To be re-used by RADV.

Signed-off-by: Samuel Pitoiset <samuel.pitoiset@gmail.com>
Part-of: <https://gitlab.freedesktop.org/mesa/mesa/-/merge_requests/34549>
---
 src/amd/common/ac_shader_util.c               | 39 ++++++++++---------
 src/amd/common/ac_shader_util.h               |  7 ++--
 src/gallium/drivers/radeonsi/si_compute.c     |  4 +-
 src/gallium/drivers/radeonsi/si_pipe.c        | 19 +++++++--
 src/gallium/drivers/radeonsi/si_pipe.h        |  2 +
 .../drivers/radeonsi/si_state_shaders.cpp     |  3 +-
 6 files changed, 45 insertions(+), 29 deletions(-)

diff --git a/src/amd/common/ac_shader_util.c b/src/amd/common/ac_shader_util.c
index 40c854f41c8..ae142488c1a 100644
--- a/src/amd/common/ac_shader_util.c
+++ b/src/amd/common/ac_shader_util.c
@@ -1030,10 +1030,23 @@ uint32_t ac_apply_cu_en(uint32_t value, uint32_t clear_mask, unsigned value_shif
           (((cu_en & spi_cu_en) << cu_en_shift) & cu_en_mask);
 }
 
-/* Return the register value and tune bytes_per_wave to increase scratch performance. */
-void ac_get_scratch_tmpring_size(const struct radeon_info *info,
-                                 unsigned bytes_per_wave, unsigned *max_seen_bytes_per_wave,
-                                 uint32_t *tmpring_size)

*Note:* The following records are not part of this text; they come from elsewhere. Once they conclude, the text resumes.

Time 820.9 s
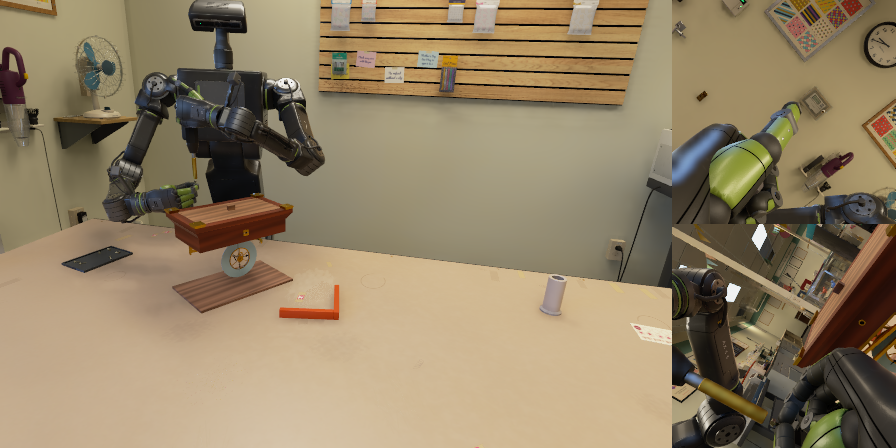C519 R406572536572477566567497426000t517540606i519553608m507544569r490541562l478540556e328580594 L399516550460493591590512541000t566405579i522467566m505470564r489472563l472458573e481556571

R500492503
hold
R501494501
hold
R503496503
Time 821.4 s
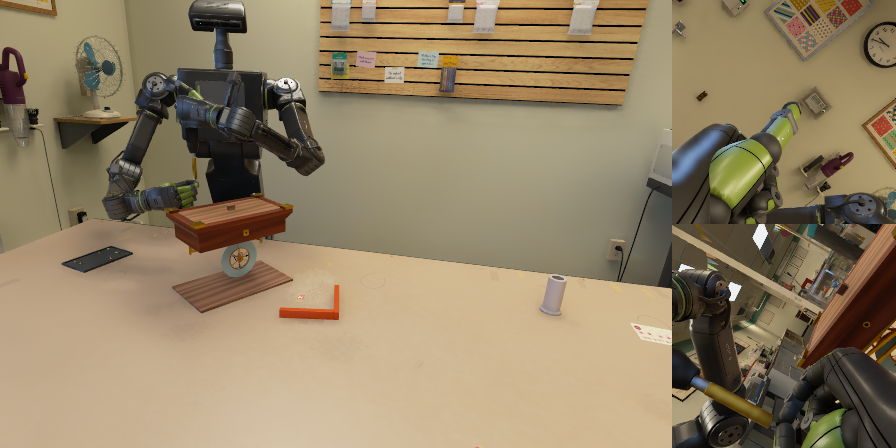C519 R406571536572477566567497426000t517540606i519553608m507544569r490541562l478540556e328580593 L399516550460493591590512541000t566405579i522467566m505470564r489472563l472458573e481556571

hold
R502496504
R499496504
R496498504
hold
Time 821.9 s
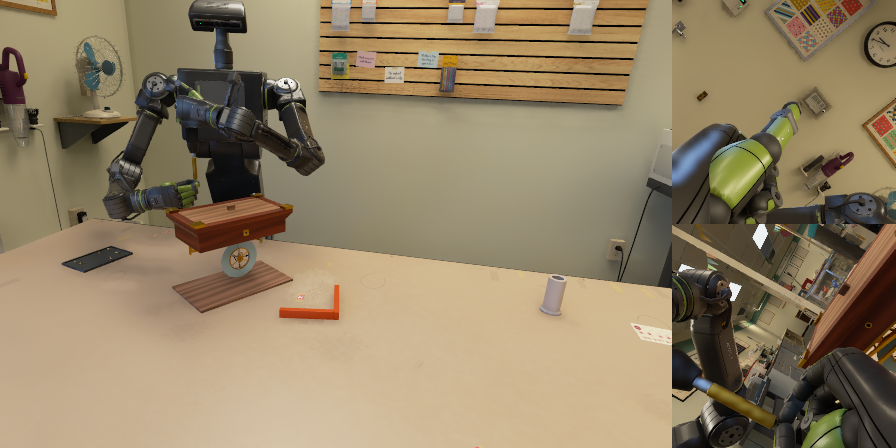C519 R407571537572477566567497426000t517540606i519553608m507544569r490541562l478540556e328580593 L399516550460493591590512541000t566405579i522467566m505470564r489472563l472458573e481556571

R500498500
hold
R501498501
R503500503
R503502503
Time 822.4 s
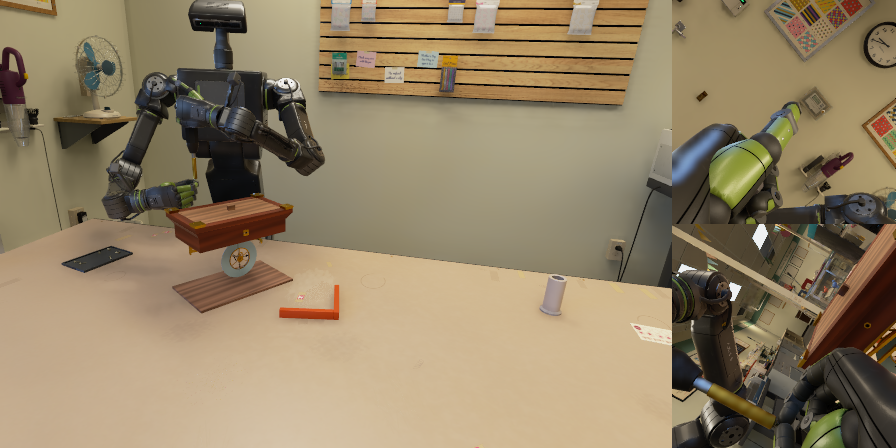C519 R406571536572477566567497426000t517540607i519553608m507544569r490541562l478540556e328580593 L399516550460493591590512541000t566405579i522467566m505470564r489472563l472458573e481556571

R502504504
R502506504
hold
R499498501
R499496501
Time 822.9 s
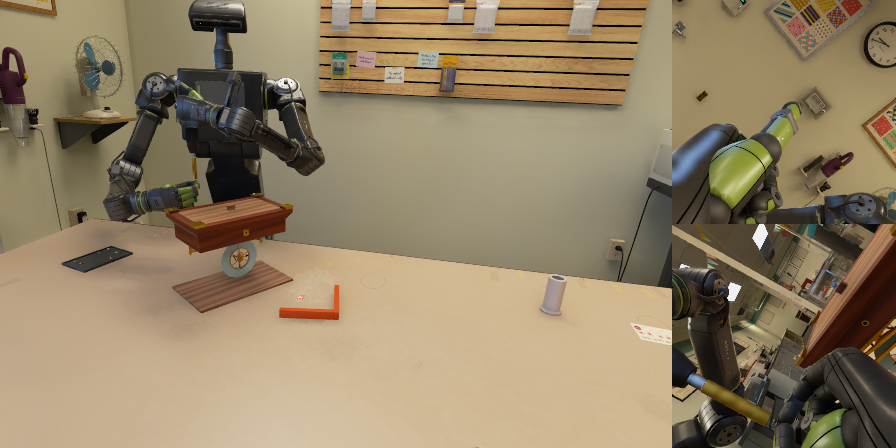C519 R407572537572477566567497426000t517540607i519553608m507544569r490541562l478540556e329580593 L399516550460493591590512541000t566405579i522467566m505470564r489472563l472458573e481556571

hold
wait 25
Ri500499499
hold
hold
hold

+/* Compute the optimal scratch wavesize. */
+uint32_t
+ac_compute_scratch_wavesize(const struct radeon_info *info, uint32_t bytes_per_wave)
+{
+   /* Add 1 scratch item to make the number of items odd. This should improve
+    * scratch performance by more randomly distributing scratch waves among
+    * memory channels.
+    */
+   if (bytes_per_wave)
+      bytes_per_wave |= info->scratch_wavesize_granularity;
+
+   return bytes_per_wave;
+}
+
+/* Return the scratch register value. */
+void ac_get_scratch_tmpring_size(const struct radeon_info *info, unsigned num_scratch_waves,
+                                 unsigned bytes_per_wave, uint32_t *tmpring_size)
 {
    /* SPI_TMPRING_SIZE and COMPUTE_TMPRING_SIZE are essentially scratch buffer descriptors.

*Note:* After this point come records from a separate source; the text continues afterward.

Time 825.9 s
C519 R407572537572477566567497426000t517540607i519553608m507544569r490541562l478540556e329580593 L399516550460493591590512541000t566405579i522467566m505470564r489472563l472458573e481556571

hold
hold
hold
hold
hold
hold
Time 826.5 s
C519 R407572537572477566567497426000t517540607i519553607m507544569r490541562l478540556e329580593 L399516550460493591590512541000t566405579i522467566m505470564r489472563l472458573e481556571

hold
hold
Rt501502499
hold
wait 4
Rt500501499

     * WAVES means NUM_RECORDS. WAVESIZE is the size of each element, meaning STRIDE.
@@ -1049,25 +1062,15 @@ void ac_get_scratch_tmpring_size(const struct radeon_info *info,
     * Shaders with SCRATCH_EN=0 don't allocate scratch space.
     */
 
-   /* The LLVM shader backend should be reporting aligned scratch_sizes. */
+   /* The compiler shader backend should be reporting aligned scratch_sizes. */
    assert((bytes_per_wave & BITFIELD_MASK(info->scratch_wavesize_granularity_shift)) == 0 &&
           "scratch size per wave should be aligned");
 
-   /* Add 1 scratch item to make the number of items odd. This should improve scratch
-    * performance by more randomly distributing scratch waves among memory channels.
-    */
-   if (bytes_per_wave)
-      bytes_per_wave |= info->scratch_wavesize_granularity;
-
-   *max_seen_bytes_per_wave = MAX2(*max_seen_bytes_per_wave, bytes_per_wave);
-
-   unsigned max_scratch_waves = info->max_scratch_waves;
    if (info->gfx_level >= GFX11)
-      max_scratch_waves /= info->max_se; /* WAVES is per SE */
+      num_scratch_waves /= info->max_se; /* WAVES is per SE */
 
-   /* TODO: We could decrease WAVES to make the whole buffer fit into the infinity cache. */
-   *tmpring_size = S_0286E8_WAVES(max_scratch_waves) |
-                   S_0286E8_WAVESIZE(*max_seen_bytes_per_wave >> info->scratch_wavesize_granularity_shift);
+   *tmpring_size = S_0286E8_WAVES(num_scratch_waves) |
+                   S_0286E8_WAVESIZE(bytes_per_wave >> info->scratch_wavesize_granularity_shift);
 }
 
 /* Convert chip-agnostic memory access flags into hw-specific cache flags.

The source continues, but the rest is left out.